Я вертелся около него, надеясь, что он заговорит насчет работы. Оглядывал мастерскую, где два человека готовили смесь, а двое других укладывали ее в формы, по тут дядя Киряк замолчал, и я не знал, что делать, как ему сказать, зачем я пришел. Черныш подмигнул мне как заговорщик, потом хлопнул в ладоши — дескать, надо действовать смелее. В это время дядя Киряк промолвил:

— Ты, Милко, переноси и укладывай высохший саман…

Я с ожесточением принялся за работу. Ведь и отец в моем возрасте носил кирпичи на третий этаж — вот так, уложенные на доске за спиной, — подымался, спускался, весь в поту. Шутка ли? Дело не в Эдисоне… Эдисон есть Эдисон, но если возьмешься за дело как настоящий мужчина…

Чем больше я думал, тем больше во мне зрела воля к победе.

Осень была сухая и пыльная. Солнце выжигало траву, на гумнах стаи воробьев рылись в соломе, разыскивая оставшиеся зерна, боролись за свою жизнь.

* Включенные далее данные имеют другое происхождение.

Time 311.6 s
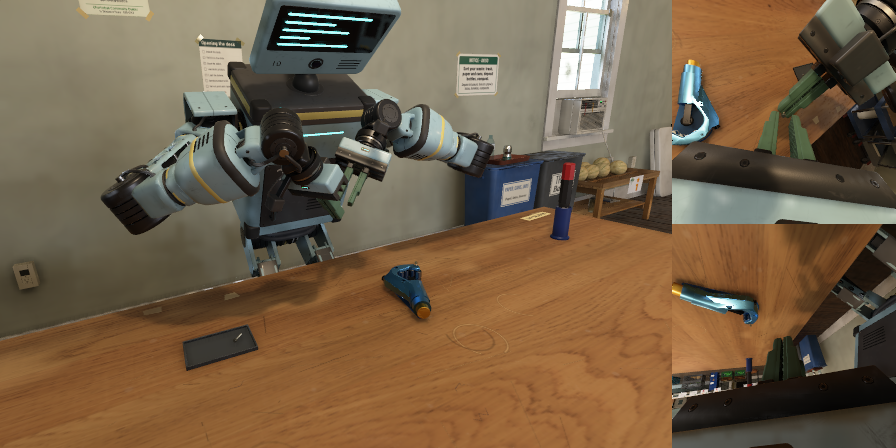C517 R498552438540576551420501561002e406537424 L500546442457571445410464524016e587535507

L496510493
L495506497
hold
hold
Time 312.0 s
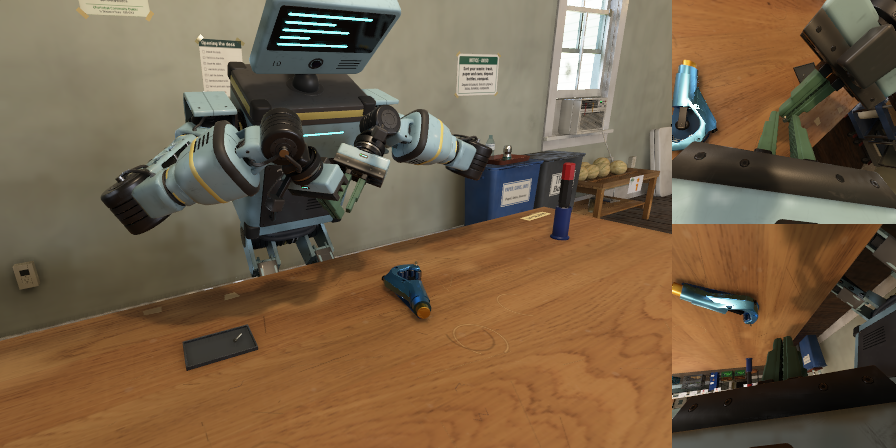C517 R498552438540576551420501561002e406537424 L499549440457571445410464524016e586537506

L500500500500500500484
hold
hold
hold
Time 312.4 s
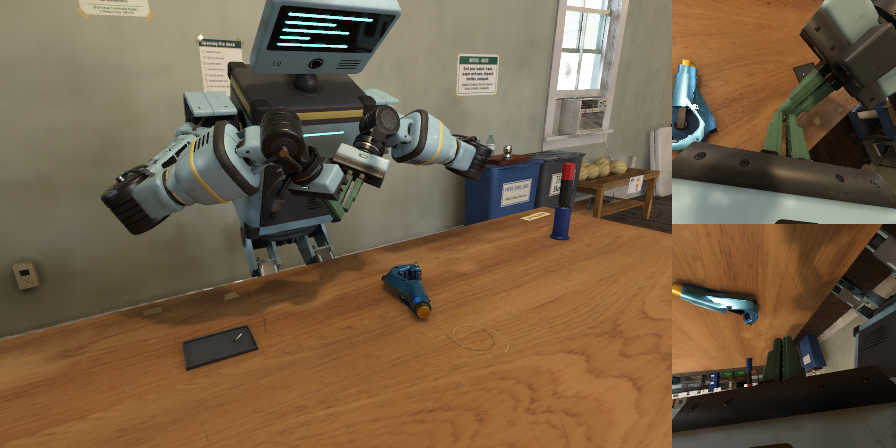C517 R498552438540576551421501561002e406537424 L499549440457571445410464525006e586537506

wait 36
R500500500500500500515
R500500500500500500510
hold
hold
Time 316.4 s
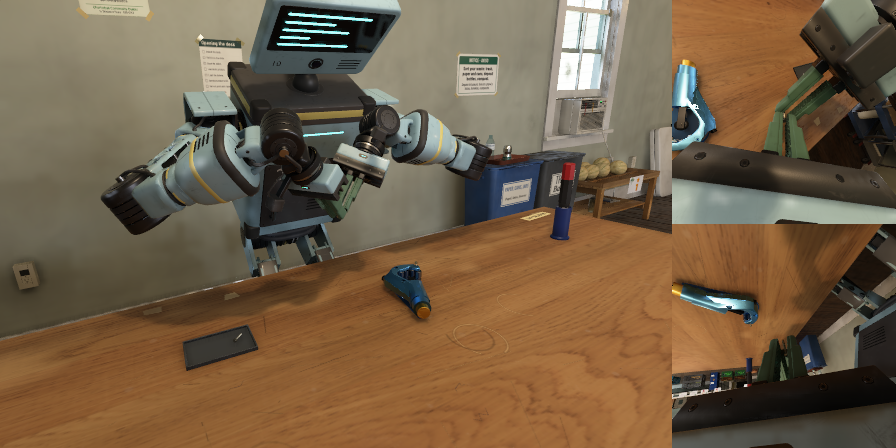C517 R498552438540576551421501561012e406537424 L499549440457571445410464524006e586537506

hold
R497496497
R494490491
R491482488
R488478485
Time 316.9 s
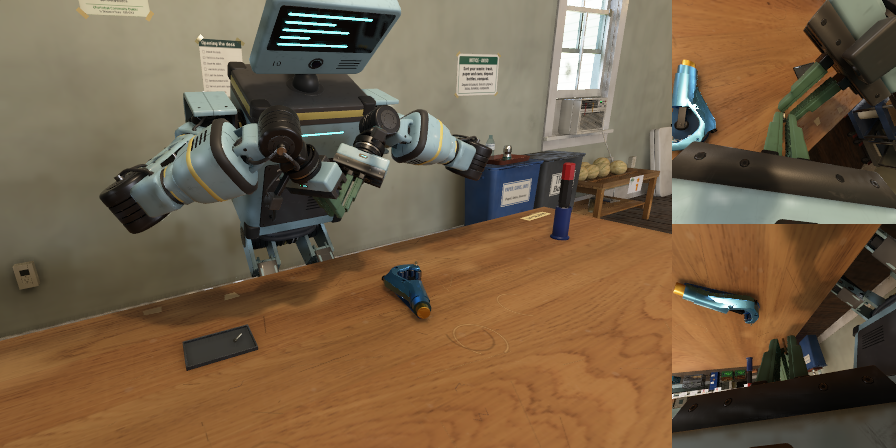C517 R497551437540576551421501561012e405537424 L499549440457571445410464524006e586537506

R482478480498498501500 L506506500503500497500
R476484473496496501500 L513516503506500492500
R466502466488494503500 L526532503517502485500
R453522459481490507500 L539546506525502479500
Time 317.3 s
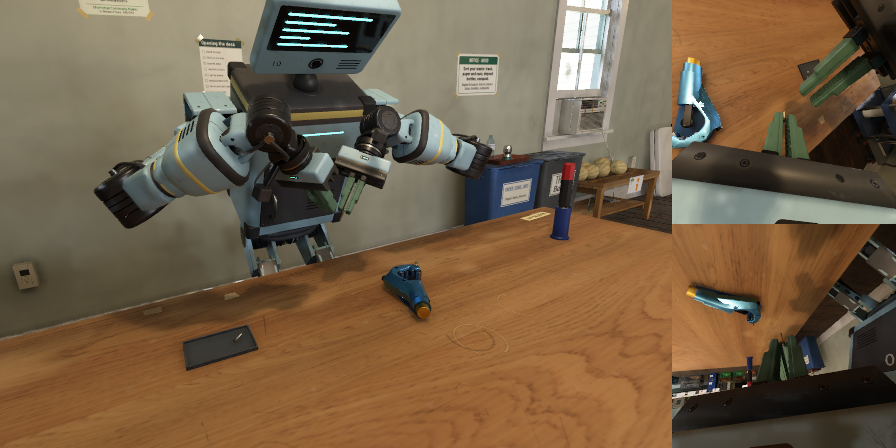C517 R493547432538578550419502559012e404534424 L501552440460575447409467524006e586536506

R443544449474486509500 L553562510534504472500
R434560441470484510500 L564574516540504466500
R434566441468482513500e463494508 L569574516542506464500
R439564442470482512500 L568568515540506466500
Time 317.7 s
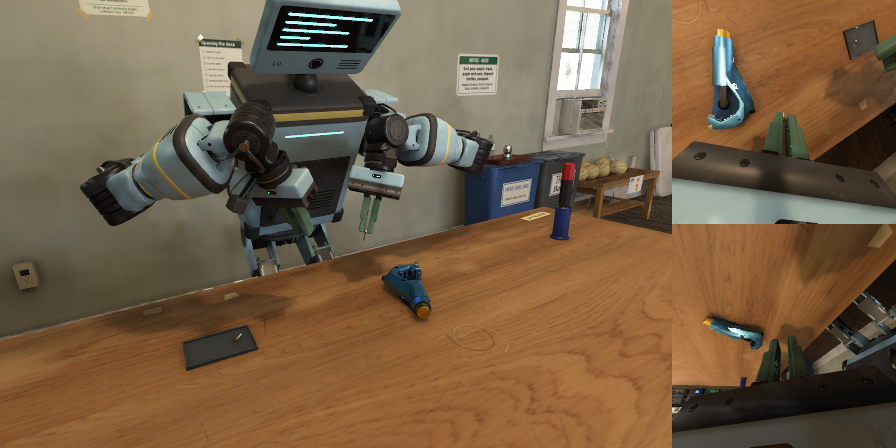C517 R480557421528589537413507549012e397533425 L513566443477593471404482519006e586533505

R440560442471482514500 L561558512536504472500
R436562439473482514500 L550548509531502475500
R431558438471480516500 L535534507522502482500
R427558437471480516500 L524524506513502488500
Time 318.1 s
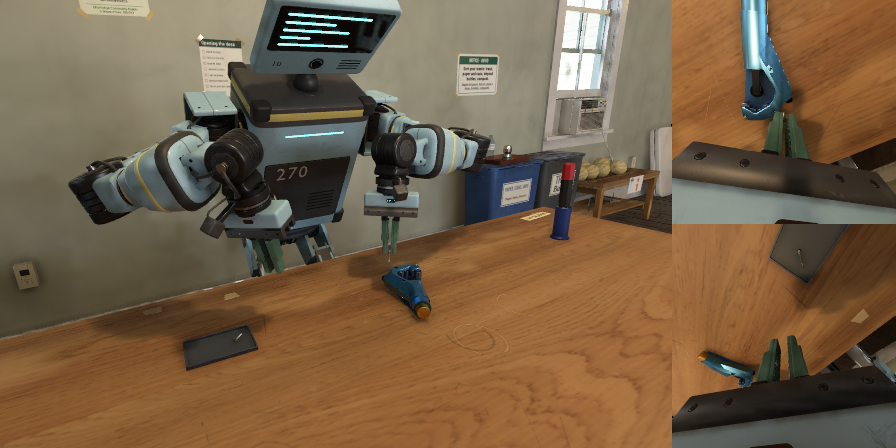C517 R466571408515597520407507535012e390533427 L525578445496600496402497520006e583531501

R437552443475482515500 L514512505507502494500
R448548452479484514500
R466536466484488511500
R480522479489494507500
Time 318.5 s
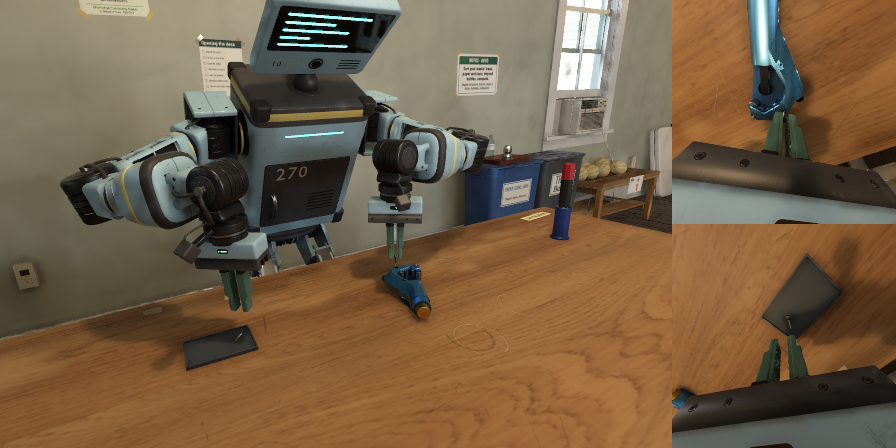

Время шло. Я по утрам, раньше, чем встанут наши, уходил на Харманбаир. Медленно, прихрамывая, появлялся дядя Киряк в пиджаке и бумажных штанах с поясом.

Он снимал баранью шапку, вытирал потное лицо и говорил удовлетворенно:

— Ну и времечко подвалило — красота… Не скажешь, что зима идет, а прямо будет весна…

Потом приходили другие рабочие, и последним — Черныш. Он всегда сразу же принимался за работу, как сознательный пролетарий, у которого нет ничего общего с хозяином. Дядя Киряк его презирал и часто ругал за то, что тот не смыслит дела. Черныш молчал, глядя в сторону и посвистывая, как будто это относилось не к нему. Другие два работника, тоже молодые парни, глядели на нас с любопытством, может быть, понимая, что мы тут случайные гости.

В полдень, далеко на дороге, показывалась Цонка, дочь дяди Киряка, с ведром и кувшином в руках. Она несла нам обед, и потому мы ждали ее с нетерпением. Ее белая косынка вырисовывалась все отчетливее на крутом склоне, потом Цонка выходила на ровное место, и скоро ее босые ноги уже мелькали в белой мягкой пыли.